Os resultados revelaram uma divisão surpreendente na forma como diferentes tipos de utilizadores de tabaco responderam ao apoio. Para as pessoas que fumavam cigarros ou bidis, o método mais eficaz foi o aconselhamento presencial isolado. Neste grupo, a taxa de pessoas que conseguiram deixar de fumar foi superior à do grupo que recebeu chamadas telefónicas extras. Especificamente, entre os que fumavam apenas, o grupo com apenas o aconselhamento presencial viu uma taxa de sucesso de dez por cento, o que foi significamente melhor do que o grupo de controlo, onde quase ninguém parou. O grupo que recebeu o apoio telefónico extra não viu uma taxa de cessação mais elevada para fumadores do que o grupo que apenas conversou com um conselheiro. Isto sugere que, para os fumadores, a conversa direta e estruturada com um profissional de saúde foi suficiente para desencadear a decisão de parar, e que adicionar lembretes digitais não proporcionou um impulso extra.

No entanto, a história foi diferente para aqueles que utilizavam tabaco sem fumo, como o tabaco de mascar ou o betel. Para este grupo, a combinação de aconselhamento presencial mais as chamadas telefónicas semanais e mensagens de texto produziu os melhores resultados. Entre as pessoas que usavam apenas tabaco sem fumo, o grupo com o apoio móvel extra viu uma taxa de cessação de trinta e oito por cento, o que é quase o dobro da taxa de sucesso do grupo que recebeu apenas o aconselhamento. Isto indica que, para os utilizadores de tabaco sem fumo, o contacto contínuo e repetido proporcionado pelas chamadas telefónicas móveis atuou como uma âncora crucial, ajudando-os a manter a motivação e a superar os desafios de parar ao longo do tempo. Os investigadores descobriram que, embora a sessão presencial fosse essencial para todos, o acompanhamento digital foi particularmente poderoso para aqueles que mascavam tabaco.

Para além de apenas parar, o estudo também observou quanto tabaco as pessoas utilizavam se não parassem completamente. Os dados mostraram que o grupo de aconselhamento presencial foi altamente eficaz na redução do consumo. Os fumadores neste grupo reduziram o seu consumo diário de cigarros em média mais de sete paus por dia, e os que mascavam tabaco reduziram o seu uso em quase seis vezes por dia. Estas reduções foram muito maiores do que as observadas nos outros grupos. O estudo também notou que o conhecimento sobre os perigos do tabaco cresceu significamente em todos os grupos, mas os braços de aconselhamento estruturado viram as mudanças mais dramáticas nas crenças, com quase todos os participantes nos grupos de aconselhamento acabarem por concordar que o tabaco é viciante.

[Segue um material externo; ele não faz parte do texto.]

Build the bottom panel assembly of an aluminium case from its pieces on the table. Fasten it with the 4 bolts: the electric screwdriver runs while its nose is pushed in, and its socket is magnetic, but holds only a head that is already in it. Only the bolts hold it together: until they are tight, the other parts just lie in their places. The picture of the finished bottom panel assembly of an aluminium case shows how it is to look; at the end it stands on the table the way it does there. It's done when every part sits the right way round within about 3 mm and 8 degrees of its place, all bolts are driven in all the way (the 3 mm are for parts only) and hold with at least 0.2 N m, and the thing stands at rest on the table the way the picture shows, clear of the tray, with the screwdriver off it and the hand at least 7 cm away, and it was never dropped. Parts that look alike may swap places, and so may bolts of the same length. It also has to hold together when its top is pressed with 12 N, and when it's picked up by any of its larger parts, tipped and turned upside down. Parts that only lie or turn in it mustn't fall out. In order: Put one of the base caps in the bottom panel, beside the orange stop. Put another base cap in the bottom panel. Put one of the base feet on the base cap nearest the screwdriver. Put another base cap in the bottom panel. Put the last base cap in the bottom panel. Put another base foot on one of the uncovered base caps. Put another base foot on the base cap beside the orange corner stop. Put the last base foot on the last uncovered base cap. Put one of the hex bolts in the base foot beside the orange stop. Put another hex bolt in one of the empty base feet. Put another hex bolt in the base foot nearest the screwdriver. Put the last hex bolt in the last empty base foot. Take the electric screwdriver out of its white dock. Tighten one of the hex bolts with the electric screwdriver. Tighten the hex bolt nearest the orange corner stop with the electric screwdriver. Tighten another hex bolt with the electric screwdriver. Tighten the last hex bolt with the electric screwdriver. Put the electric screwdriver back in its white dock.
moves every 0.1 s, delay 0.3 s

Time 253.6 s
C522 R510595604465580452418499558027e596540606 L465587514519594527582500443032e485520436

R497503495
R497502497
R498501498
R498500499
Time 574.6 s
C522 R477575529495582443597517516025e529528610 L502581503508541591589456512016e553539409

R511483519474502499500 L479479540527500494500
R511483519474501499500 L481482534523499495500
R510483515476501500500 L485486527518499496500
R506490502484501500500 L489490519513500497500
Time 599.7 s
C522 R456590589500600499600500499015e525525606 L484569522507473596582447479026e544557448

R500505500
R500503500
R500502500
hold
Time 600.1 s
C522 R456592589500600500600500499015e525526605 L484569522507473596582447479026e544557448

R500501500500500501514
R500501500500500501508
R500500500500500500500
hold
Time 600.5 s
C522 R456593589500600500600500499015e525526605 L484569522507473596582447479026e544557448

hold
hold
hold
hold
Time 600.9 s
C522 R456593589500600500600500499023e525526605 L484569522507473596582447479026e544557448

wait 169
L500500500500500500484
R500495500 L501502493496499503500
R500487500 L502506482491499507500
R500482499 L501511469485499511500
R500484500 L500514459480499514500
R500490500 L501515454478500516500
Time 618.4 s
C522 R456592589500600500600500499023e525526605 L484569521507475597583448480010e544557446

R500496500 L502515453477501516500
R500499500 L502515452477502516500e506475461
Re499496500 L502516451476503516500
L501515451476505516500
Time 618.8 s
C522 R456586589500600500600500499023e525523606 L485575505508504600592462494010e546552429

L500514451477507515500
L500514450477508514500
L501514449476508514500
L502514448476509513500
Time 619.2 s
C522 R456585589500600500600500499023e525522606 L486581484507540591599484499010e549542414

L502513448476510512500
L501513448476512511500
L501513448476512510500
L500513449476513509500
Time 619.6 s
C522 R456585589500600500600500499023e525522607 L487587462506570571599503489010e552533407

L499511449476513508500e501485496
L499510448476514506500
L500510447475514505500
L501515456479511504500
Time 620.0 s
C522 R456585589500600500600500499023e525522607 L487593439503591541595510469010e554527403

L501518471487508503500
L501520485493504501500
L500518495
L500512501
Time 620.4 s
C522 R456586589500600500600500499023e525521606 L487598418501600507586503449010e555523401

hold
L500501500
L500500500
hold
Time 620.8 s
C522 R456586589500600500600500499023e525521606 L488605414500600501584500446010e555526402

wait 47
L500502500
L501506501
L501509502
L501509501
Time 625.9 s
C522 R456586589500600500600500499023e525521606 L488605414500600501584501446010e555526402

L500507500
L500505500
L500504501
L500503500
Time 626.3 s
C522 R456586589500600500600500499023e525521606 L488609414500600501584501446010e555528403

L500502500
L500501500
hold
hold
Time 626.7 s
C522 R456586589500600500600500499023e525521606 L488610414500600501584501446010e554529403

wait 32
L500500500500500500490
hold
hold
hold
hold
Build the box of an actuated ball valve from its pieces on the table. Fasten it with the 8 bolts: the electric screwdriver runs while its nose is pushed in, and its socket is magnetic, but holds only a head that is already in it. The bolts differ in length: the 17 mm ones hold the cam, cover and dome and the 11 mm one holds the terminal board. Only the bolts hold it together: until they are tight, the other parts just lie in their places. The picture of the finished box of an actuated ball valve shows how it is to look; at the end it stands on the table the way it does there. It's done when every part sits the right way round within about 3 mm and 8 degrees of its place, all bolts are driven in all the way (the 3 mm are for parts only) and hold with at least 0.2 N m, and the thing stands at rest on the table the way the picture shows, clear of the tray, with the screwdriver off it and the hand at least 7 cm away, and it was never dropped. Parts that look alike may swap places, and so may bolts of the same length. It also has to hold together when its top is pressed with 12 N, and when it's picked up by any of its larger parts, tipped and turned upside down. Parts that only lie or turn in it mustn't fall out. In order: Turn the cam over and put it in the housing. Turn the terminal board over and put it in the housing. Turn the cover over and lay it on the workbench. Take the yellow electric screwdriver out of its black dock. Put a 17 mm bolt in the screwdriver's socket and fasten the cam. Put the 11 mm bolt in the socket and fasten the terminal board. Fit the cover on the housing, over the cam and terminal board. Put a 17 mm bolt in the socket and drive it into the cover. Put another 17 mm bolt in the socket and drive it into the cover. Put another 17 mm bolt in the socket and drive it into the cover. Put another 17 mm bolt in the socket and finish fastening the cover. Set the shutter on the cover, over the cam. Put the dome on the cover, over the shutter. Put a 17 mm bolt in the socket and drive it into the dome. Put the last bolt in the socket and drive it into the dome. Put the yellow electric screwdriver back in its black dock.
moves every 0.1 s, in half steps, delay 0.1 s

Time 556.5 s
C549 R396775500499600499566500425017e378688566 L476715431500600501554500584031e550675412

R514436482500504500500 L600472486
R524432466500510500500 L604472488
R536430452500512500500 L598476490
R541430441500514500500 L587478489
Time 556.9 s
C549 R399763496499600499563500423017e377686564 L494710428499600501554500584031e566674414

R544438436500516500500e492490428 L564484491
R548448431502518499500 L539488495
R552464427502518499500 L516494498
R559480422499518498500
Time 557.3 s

Os investigadores concluíram que o modelo padrão de aconselhamento presencial é uma ferramenta poderosa e eficaz para ajudar as pessoas a deixar o tabaco em contextos de cuidados primários rurais. Descobriram que, embora adicionar o apoio por telemóvel não tenha ajudado os fumadores a parar mais do que o aconselhamento isolado, foi um divisor de águas para os utilizadores de tabaco sem fumo. Isto sugere que uma abordagem de "tamanho único" pode não ser o uso mais eficiente dos recursos. Em vez disso, os programas de saúde poderiam potencialmente adaptar as suas estratégias: baseando-se num aconselhamento direto e forte para fumadores, enquanto garantem que os utilizadores de tabaco sem fumo recebam esse mesmo aconselhamento seguido de contactos regulares via telemóvel. O estudo fornece evidências claras de que conversas simples e estruturadas em clínicas locais podem salvar vidas, e que um pouco de apoio extra através de uma chamada telefónica pode fazer uma grande diferença para o grupo certo de pessoas.